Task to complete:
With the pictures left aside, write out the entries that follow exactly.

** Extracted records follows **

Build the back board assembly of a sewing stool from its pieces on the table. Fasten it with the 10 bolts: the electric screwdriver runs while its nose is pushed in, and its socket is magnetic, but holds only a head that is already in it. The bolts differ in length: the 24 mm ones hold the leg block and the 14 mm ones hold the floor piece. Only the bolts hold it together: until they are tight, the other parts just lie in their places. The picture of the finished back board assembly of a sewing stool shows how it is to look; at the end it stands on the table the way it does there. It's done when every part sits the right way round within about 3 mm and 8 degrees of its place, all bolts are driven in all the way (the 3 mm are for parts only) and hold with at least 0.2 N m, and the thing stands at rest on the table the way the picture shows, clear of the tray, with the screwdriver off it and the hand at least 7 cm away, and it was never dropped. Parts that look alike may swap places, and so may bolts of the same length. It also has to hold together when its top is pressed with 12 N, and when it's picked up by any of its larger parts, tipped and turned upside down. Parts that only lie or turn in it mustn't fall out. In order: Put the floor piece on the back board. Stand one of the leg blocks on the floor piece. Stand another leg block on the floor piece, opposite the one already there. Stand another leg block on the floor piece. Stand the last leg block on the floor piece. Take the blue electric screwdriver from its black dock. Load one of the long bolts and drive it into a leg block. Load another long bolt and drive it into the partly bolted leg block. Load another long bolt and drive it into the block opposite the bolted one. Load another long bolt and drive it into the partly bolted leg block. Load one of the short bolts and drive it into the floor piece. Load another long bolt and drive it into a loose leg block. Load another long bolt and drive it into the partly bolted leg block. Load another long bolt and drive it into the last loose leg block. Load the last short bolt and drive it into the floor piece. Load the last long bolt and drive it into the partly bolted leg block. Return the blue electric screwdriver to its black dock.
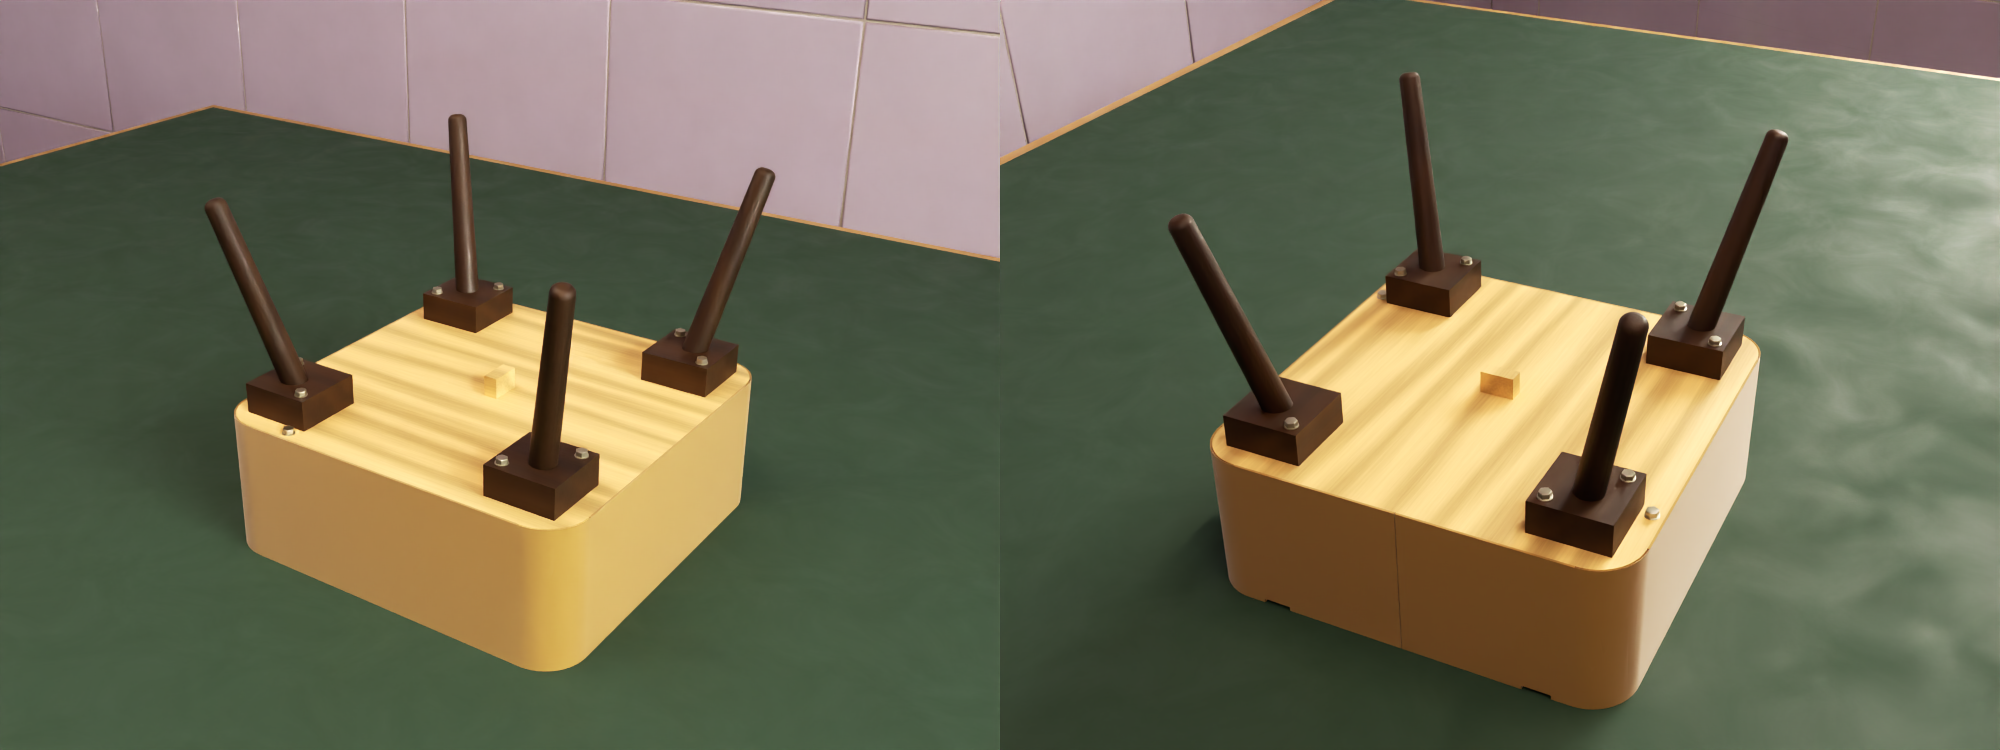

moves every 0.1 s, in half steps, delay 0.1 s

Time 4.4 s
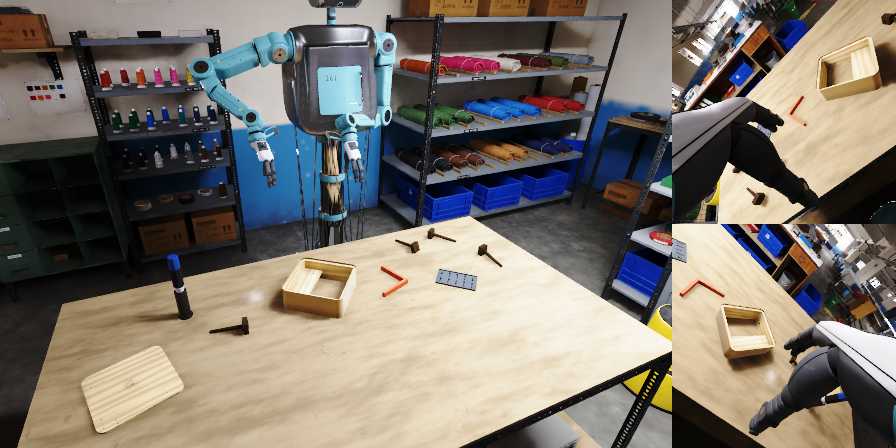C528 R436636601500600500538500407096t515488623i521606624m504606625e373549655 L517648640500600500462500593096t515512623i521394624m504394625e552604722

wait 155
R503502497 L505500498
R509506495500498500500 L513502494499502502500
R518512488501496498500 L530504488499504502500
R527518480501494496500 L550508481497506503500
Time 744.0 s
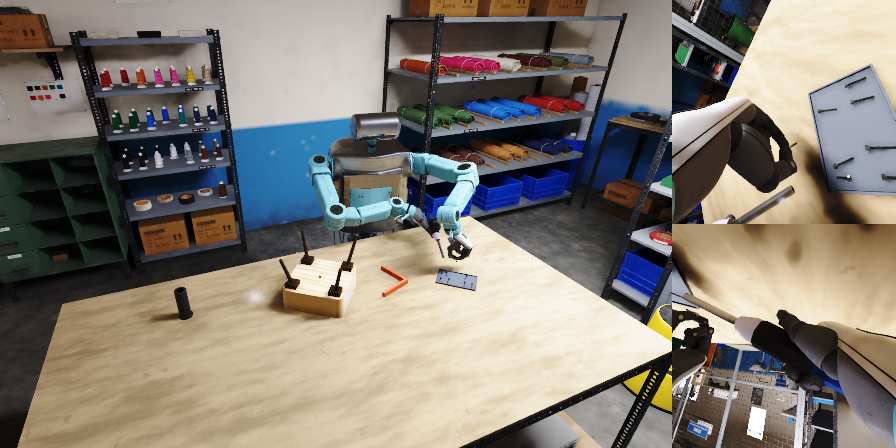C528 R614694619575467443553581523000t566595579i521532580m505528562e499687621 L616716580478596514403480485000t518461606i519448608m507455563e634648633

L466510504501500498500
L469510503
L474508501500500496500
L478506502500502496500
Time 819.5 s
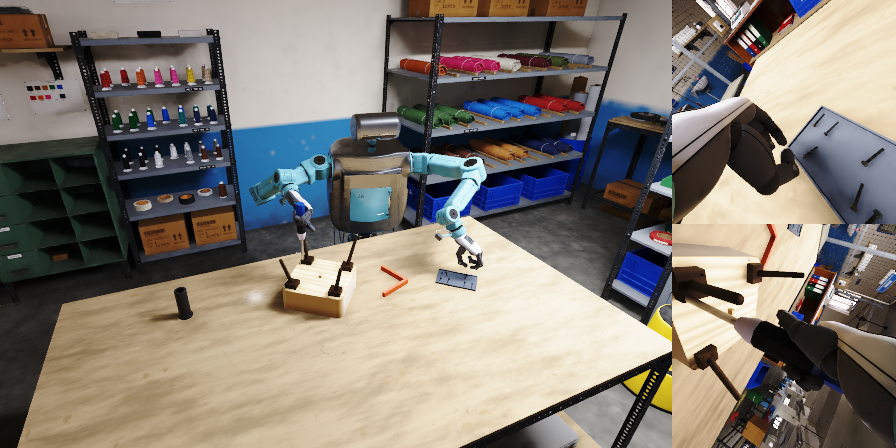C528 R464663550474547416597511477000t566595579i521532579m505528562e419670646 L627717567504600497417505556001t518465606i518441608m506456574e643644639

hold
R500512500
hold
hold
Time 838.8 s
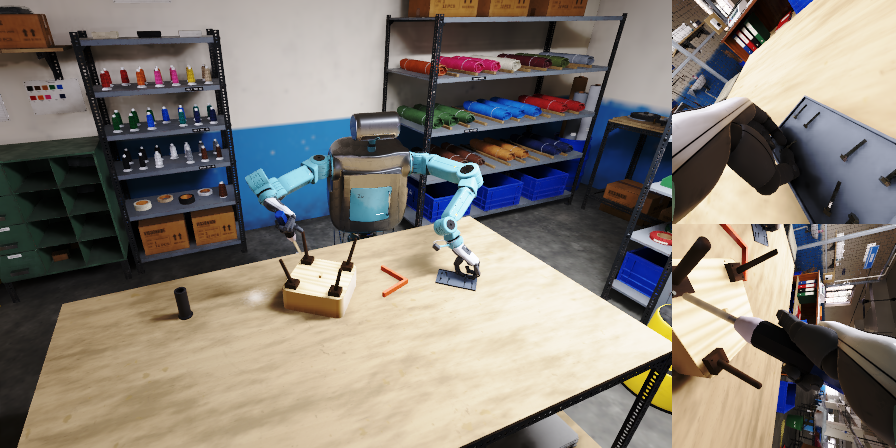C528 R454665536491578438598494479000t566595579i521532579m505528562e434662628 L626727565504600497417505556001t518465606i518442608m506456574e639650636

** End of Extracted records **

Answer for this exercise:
Build the back board assembly of a sewing stool from its pieces on the table. Fasten it with the 10 bolts: the electric screwdriver runs while its nose is pushed in, and its socket is magnetic, but holds only a head that is already in it. The bolts differ in length: the 24 mm ones hold the leg block and the 14 mm ones hold the floor piece. Only the bolts hold it together: until they are tight, the other parts just lie in their places. The picture of the finished back board assembly of a sewing stool shows how it is to look; at the end it stands on the table the way it does there. It's done when every part sits the right way round within about 3 mm and 8 degrees of its place, all bolts are driven in all the way (the 3 mm are for parts only) and hold with at least 0.2 N m, and the thing stands at rest on the table the way the picture shows, clear of the tray, with the screwdriver off it and the hand at least 7 cm away, and it was never dropped. Parts that look alike may swap places, and so may bolts of the same length. It also has to hold together when its top is pressed with 12 N, and when it's picked up by any of its larger parts, tipped and turned upside down. Parts that only lie or turn in it mustn't fall out. In order: Put the floor piece on the back board. Stand one of the leg blocks on the floor piece. Stand another leg block on the floor piece, opposite the one already there. Stand another leg block on the floor piece. Stand the last leg block on the floor piece. Take the blue electric screwdriver from its black dock. Load one of the long bolts and drive it into a leg block. Load another long bolt and drive it into the partly bolted leg block. Load another long bolt and drive it into the block opposite the bolted one. Load another long bolt and drive it into the partly bolted leg block. Load one of the short bolts and drive it into the floor piece. Load another long bolt and drive it into a loose leg block. Load another long bolt and drive it into the partly bolted leg block. Load another long bolt and drive it into the last loose leg block. Load the last short bolt and drive it into the floor piece. Load the last long bolt and drive it into the partly bolted leg block. Return the blue electric screwdriver to its black dock.

moves every 0.1 s, in half steps, delay 0.1 s

Time 4.4 s
C528 R436636601500600500538500407096t515488623i521606624m504606625e373549655 L517648640500600500462500593096t515512623i521394624m504394625e552604722

wait 155
R503502497 L505500498
R509506495500498500500 L513502494499502502500
R518512488501496498500 L530504488499504502500
R527518480501494496500 L550508481497506503500
Time 744.0 s
C528 R614694619575467443553581523000t566595579i521532580m505528562e499687621 L616716580478596514403480485000t518461606i519448608m507455563e634648633

L466510504501500498500
L469510503
L474508501500500496500
L478506502500502496500
Time 819.5 s
C528 R464663550474547416597511477000t566595579i521532579m505528562e419670646 L627717567504600497417505556001t518465606i518441608m506456574e643644639

hold
R500512500
hold
hold
Time 838.8 s
C528 R454665536491578438598494479000t566595579i521532579m505528562e434662628 L626727565504600497417505556001t518465606i518442608m506456574e639650636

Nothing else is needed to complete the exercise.